Jour 1 : 15 août 2014
Jour 2 : 16 août 2014
Jour 3 : 17 août 2014

REPORTS DU JOUR



GALLERY


Crédits photo :

Das Silverfoto

 


Jour 1 :15 août 2014




La première journée commence très fort avec The Great Old Ones (13h – 13h45) en ouverture du festival. D'entrée on est partagé entre l'immense plaisir d'accueillir la talentueuse formation bordelaise et la déception qu'offre la programmation de placer le groupe si tôt sur l'affiche... Difficile en effet de permettre au black atmo lancinant du groupe de s'exprimer sous son meilleur visage en plein air alors que le soleil est à son zénith. Les avis seront très partagés dans le public entre les néophytes qui auront du mal à saisir pleinement l'ambiance et les émotions des compositions dans ces conditions et les fans qui, comme votre serviteur, parviendront à passer outre.
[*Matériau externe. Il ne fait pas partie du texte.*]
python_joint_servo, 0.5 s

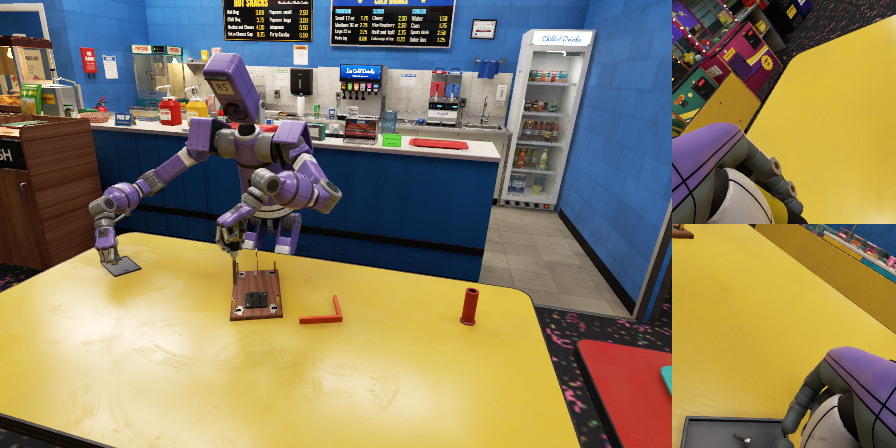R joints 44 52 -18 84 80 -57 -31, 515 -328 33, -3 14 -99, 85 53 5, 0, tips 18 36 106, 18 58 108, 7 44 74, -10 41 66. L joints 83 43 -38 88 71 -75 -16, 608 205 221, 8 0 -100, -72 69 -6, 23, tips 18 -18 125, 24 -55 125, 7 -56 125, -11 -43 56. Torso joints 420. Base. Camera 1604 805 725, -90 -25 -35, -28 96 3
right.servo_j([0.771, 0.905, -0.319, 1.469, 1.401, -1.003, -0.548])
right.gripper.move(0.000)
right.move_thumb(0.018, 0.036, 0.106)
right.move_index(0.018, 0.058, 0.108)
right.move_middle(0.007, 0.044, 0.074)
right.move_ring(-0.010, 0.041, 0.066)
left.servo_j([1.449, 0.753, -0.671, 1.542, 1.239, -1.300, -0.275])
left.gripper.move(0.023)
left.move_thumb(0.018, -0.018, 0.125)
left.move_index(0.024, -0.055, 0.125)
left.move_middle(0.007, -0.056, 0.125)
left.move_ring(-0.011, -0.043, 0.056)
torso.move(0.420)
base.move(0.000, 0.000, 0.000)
Venu défendre son excellent nouvel opus Tekeli-li, une des meilleures options était de simplement fermer les yeux afin de se laisser immerger dans l'univers sombre et oppressant de H. P. Lovecraft. Et pour celui qui laissera Cthulhu pénétrer son âme, la prestation sera une franche réussite avec toujours la même puissance et classe. Une excellente entrée en matière donc !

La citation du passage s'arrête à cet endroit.